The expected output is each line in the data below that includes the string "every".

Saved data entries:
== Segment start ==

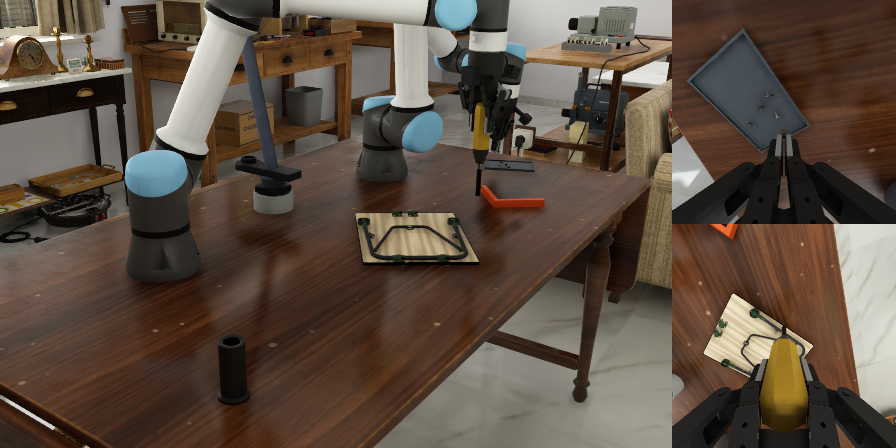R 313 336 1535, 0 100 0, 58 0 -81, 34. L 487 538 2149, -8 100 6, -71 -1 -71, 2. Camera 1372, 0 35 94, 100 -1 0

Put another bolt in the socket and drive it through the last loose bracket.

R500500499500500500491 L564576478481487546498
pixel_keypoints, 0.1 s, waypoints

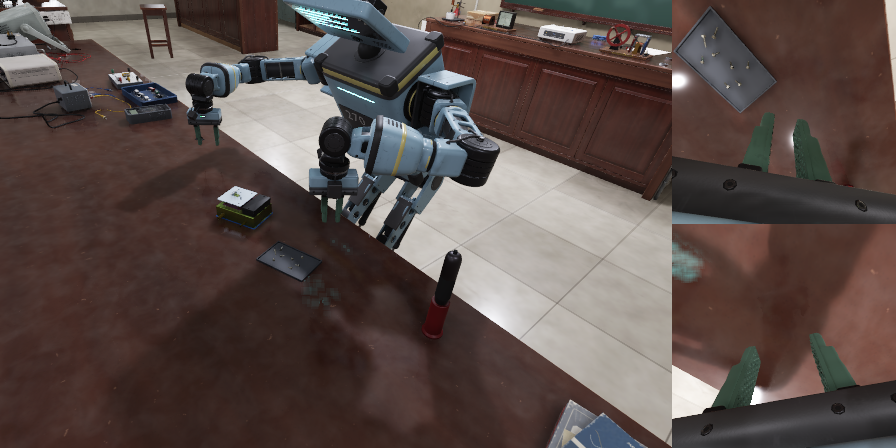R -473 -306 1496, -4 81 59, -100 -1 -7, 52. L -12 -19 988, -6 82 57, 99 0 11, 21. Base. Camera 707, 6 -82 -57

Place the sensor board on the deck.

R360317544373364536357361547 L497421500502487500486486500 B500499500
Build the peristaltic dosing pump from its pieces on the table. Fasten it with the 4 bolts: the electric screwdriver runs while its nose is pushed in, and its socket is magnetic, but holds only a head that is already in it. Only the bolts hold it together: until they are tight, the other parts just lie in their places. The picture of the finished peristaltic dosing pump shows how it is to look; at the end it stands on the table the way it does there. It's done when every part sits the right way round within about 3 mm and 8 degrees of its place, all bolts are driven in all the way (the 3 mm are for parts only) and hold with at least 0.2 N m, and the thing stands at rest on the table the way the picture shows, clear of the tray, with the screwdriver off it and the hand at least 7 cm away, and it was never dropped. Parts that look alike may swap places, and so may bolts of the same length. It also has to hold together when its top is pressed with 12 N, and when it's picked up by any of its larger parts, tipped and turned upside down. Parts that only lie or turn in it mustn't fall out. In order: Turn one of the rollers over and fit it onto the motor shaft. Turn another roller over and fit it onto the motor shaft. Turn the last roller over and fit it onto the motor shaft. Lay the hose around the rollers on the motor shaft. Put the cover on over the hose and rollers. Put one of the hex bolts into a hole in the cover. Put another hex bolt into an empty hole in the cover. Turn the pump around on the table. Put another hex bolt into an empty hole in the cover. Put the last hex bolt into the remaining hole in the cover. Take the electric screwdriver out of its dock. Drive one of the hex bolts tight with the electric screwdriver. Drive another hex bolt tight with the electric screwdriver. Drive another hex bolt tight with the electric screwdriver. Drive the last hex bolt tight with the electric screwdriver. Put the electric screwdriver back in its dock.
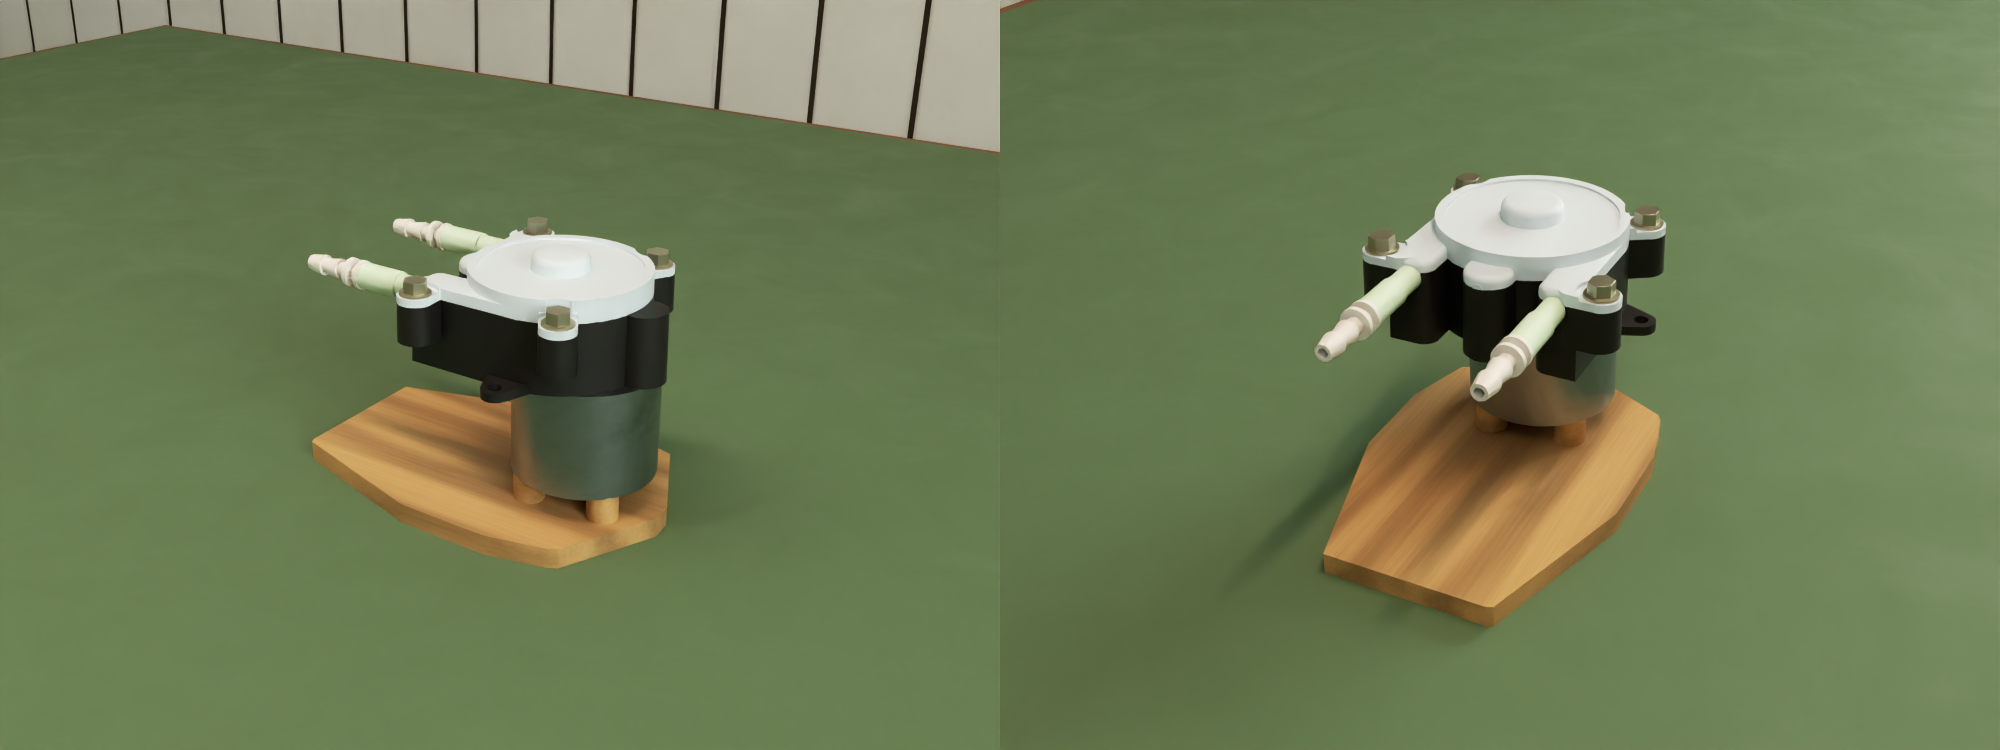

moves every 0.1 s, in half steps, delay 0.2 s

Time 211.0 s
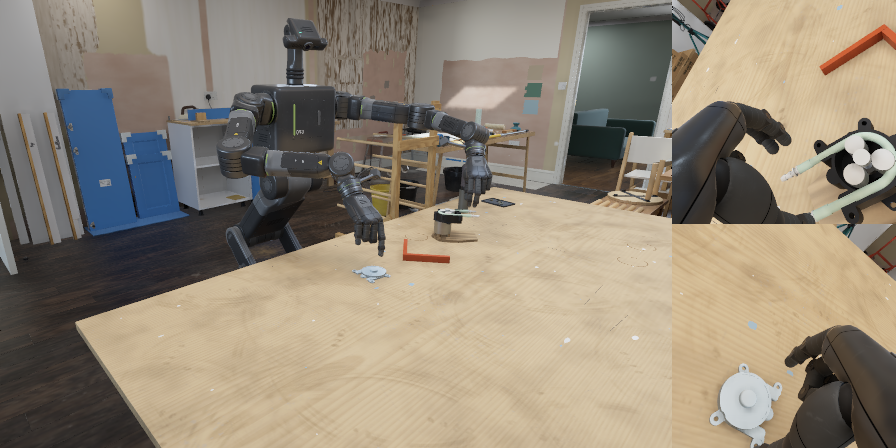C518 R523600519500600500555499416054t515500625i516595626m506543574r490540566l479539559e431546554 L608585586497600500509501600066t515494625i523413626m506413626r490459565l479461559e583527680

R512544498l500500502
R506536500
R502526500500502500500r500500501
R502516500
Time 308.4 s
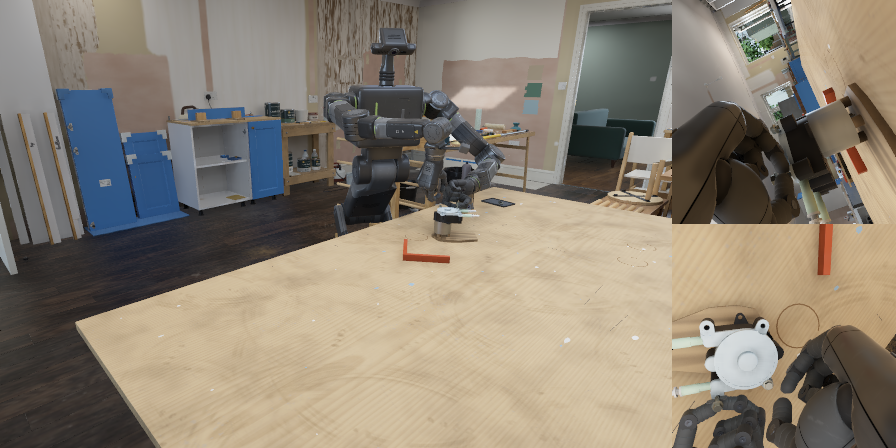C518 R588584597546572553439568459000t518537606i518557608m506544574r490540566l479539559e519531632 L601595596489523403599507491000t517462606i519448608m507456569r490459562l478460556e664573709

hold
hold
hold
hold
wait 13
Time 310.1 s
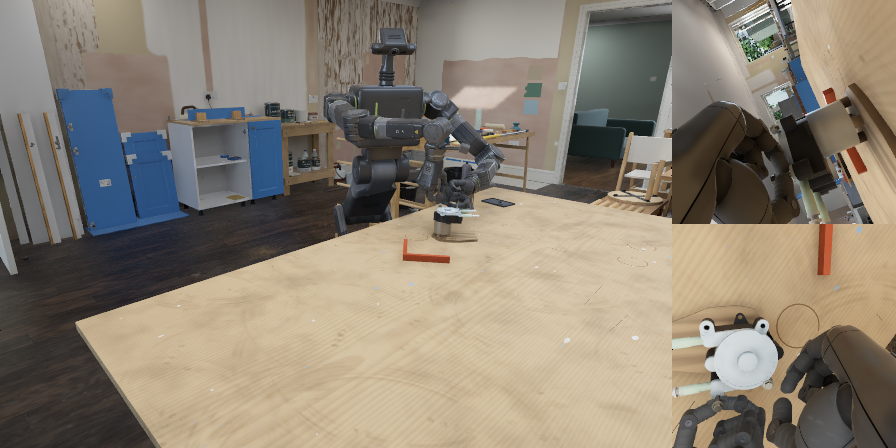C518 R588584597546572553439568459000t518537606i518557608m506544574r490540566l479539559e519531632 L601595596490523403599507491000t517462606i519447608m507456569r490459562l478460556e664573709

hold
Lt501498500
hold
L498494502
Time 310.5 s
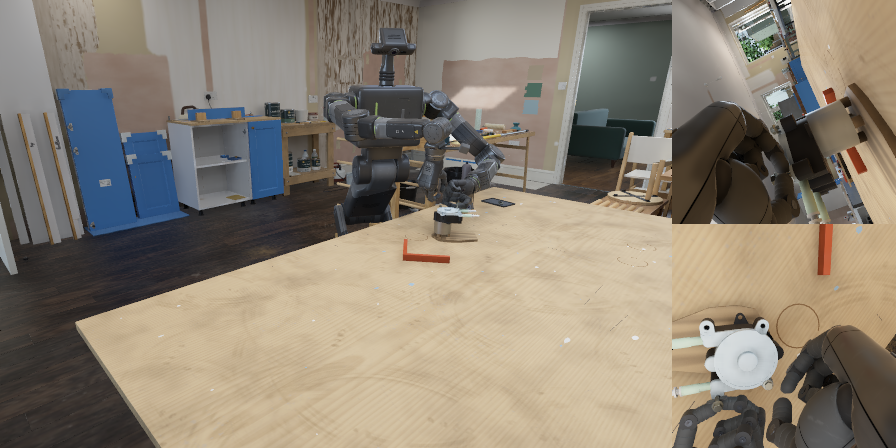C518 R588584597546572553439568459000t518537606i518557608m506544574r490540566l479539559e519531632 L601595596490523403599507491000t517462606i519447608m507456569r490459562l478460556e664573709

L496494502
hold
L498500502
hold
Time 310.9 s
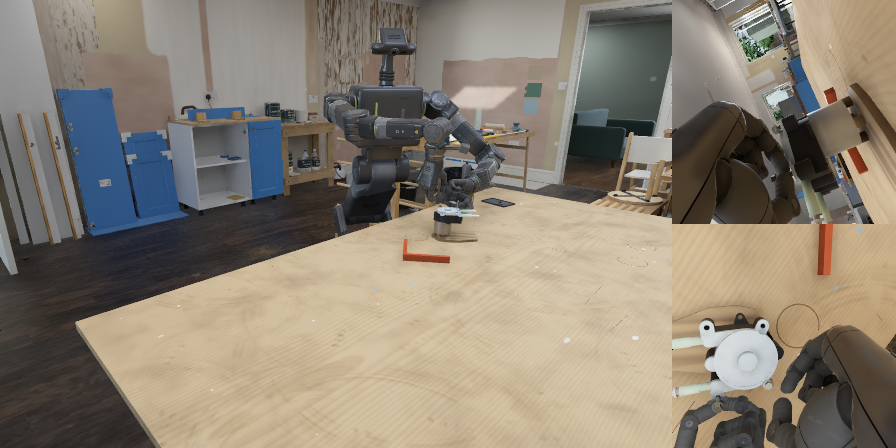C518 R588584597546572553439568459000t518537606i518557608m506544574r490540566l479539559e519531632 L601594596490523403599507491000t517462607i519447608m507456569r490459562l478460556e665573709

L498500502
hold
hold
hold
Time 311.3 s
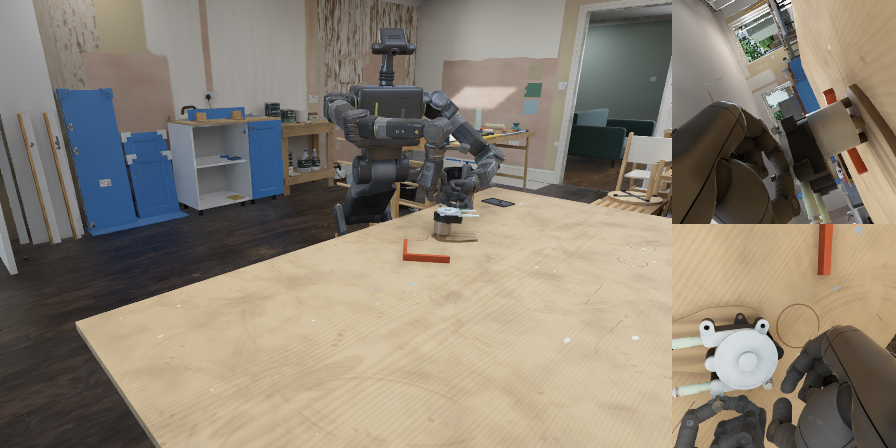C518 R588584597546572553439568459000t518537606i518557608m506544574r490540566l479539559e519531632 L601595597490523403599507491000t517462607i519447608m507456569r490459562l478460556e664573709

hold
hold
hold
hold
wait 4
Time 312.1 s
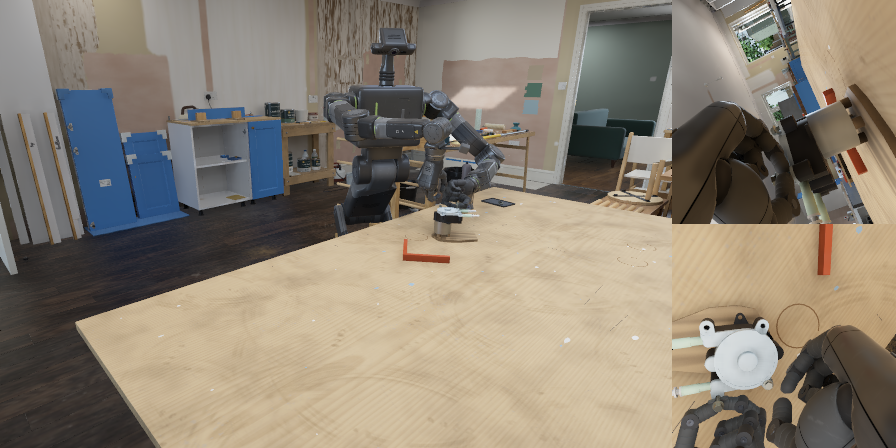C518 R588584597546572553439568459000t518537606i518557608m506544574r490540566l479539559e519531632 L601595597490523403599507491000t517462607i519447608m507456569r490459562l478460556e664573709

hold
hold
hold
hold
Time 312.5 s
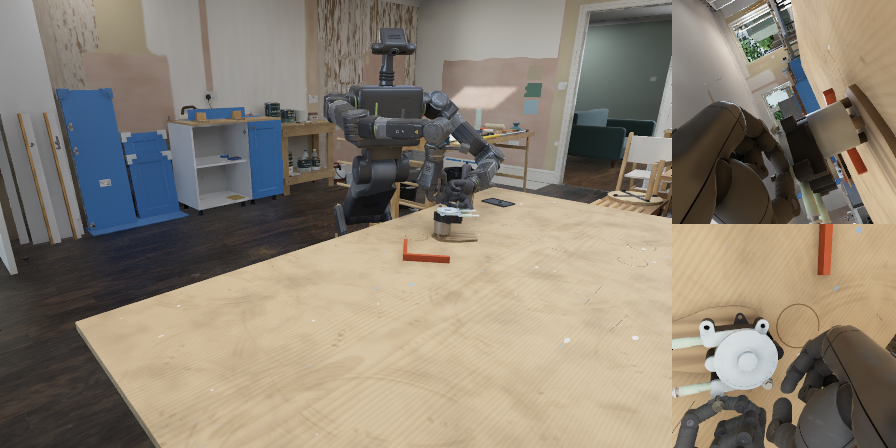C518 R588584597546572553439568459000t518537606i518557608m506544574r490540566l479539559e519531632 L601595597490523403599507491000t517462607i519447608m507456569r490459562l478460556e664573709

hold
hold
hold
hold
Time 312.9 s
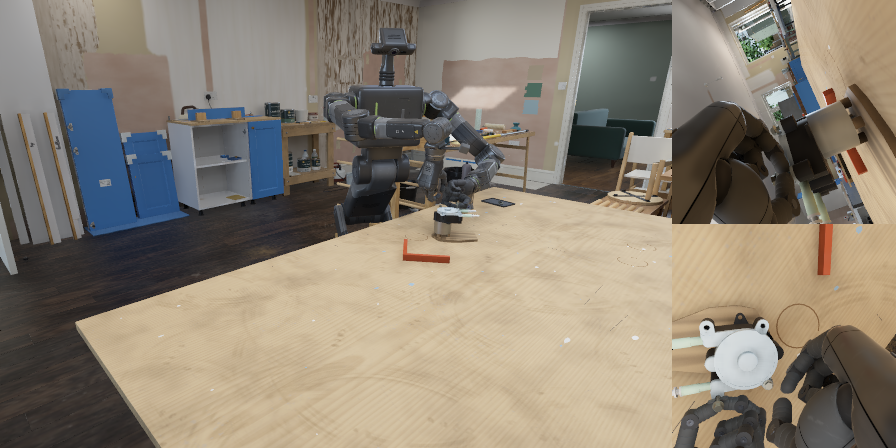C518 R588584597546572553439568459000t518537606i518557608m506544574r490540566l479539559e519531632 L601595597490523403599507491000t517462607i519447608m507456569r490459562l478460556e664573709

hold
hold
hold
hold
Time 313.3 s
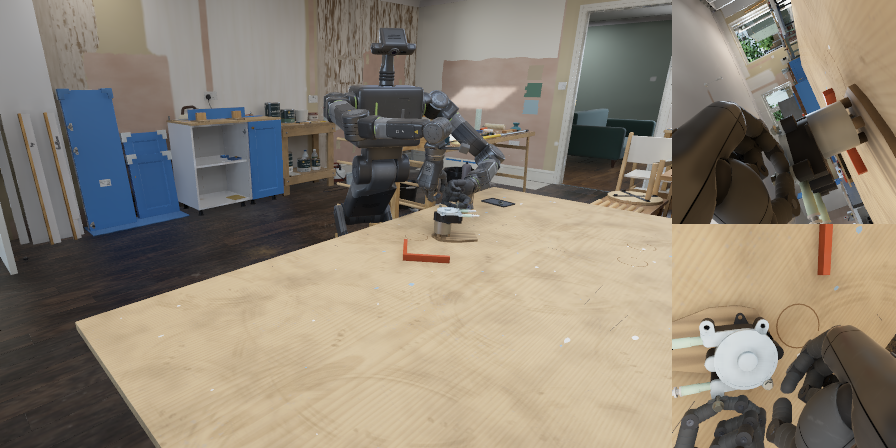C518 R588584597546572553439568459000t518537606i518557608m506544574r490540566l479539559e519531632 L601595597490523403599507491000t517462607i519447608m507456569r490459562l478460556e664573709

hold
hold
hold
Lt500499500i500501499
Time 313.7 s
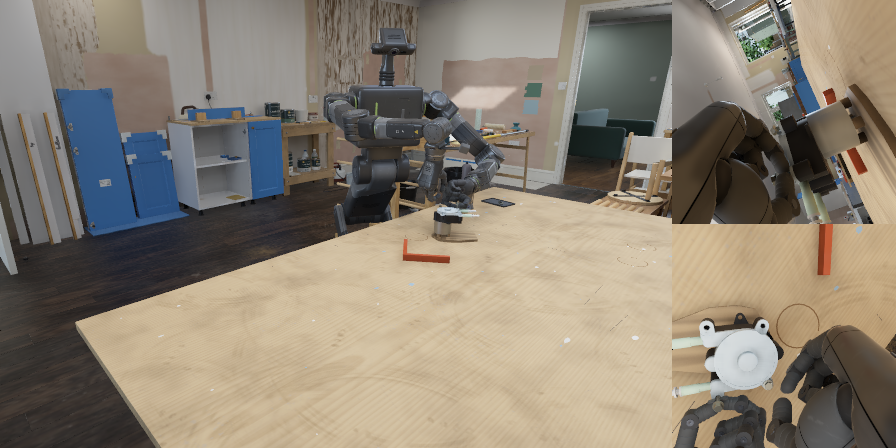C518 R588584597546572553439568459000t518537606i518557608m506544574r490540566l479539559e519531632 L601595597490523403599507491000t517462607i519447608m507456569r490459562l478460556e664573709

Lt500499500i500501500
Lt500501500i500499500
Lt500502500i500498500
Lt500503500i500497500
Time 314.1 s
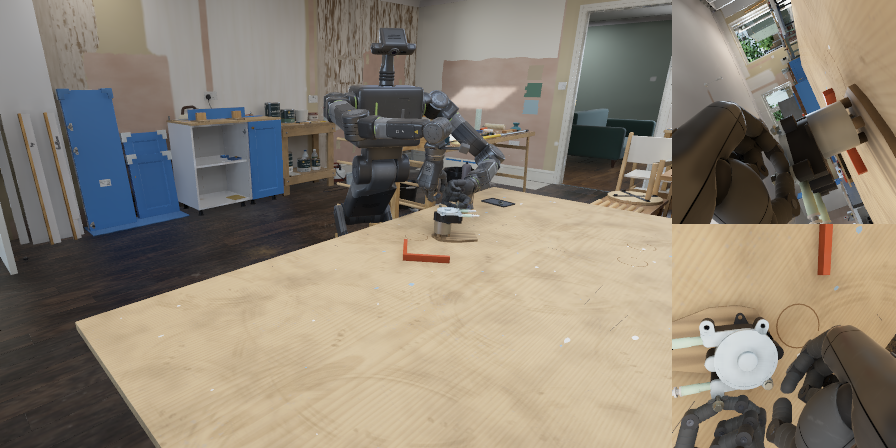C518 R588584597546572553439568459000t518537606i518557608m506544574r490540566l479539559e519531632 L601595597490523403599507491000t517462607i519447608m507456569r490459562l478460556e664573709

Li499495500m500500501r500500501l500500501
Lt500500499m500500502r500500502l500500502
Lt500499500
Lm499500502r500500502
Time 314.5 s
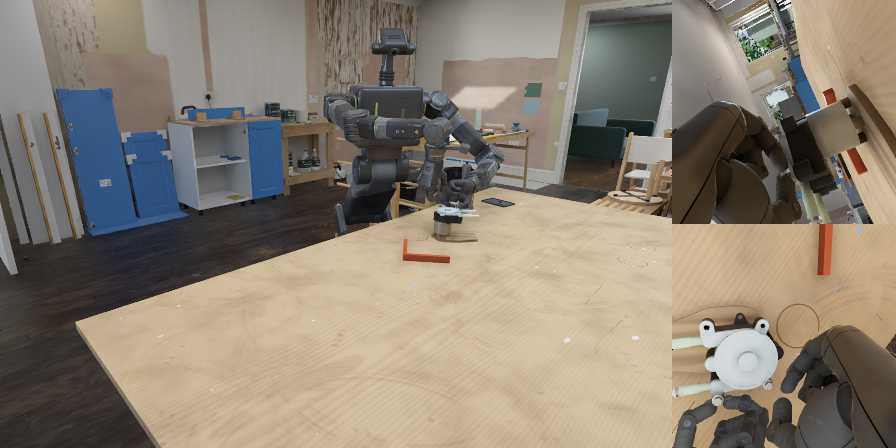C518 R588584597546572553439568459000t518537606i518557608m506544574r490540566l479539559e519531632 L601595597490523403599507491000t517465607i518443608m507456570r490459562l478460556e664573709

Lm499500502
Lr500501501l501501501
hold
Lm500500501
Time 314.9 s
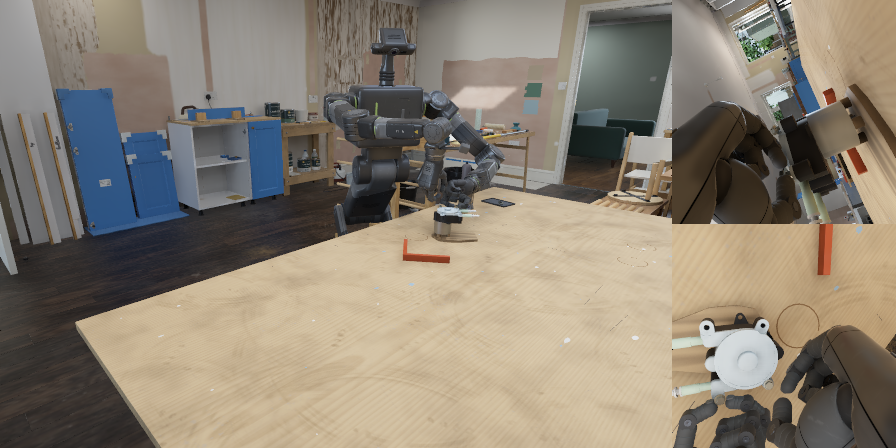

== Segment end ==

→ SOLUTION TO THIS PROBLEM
Build the peristaltic dosing pump from its pieces on the table. Fasten it with the 4 bolts: the electric screwdriver runs while its nose is pushed in, and its socket is magnetic, but holds only a head that is already in it. Only the bolts hold it together: until they are tight, the other parts just lie in their places. The picture of the finished peristaltic dosing pump shows how it is to look; at the end it stands on the table the way it does there. It's done when every part sits the right way round within about 3 mm and 8 degrees of its place, all bolts are driven in all the way (the 3 mm are for parts only) and hold with at least 0.2 N m, and the thing stands at rest on the table the way the picture shows, clear of the tray, with the screwdriver off it and the hand at least 7 cm away, and it was never dropped. Parts that look alike may swap places, and so may bolts of the same length. It also has to hold together when its top is pressed with 12 N, and when it's picked up by any of its larger parts, tipped and turned upside down. Parts that only lie or turn in it mustn't fall out. In order: Turn one of the rollers over and fit it onto the motor shaft. Turn another roller over and fit it onto the motor shaft. Turn the last roller over and fit it onto the motor shaft. Lay the hose around the rollers on the motor shaft. Put the cover on over the hose and rollers. Put one of the hex bolts into a hole in the cover. Put another hex bolt into an empty hole in the cover. Turn the pump around on the table. Put another hex bolt into an empty hole in the cover. Put the last hex bolt into the remaining hole in the cover. Take the electric screwdriver out of its dock. Drive one of the hex bolts tight with the electric screwdriver. Drive another hex bolt tight with the electric screwdriver. Drive another hex bolt tight with the electric screwdriver. Drive the last hex bolt tight with the electric screwdriver. Put the electric screwdriver back in its dock.
moves every 0.1 s, in half steps, delay 0.2 s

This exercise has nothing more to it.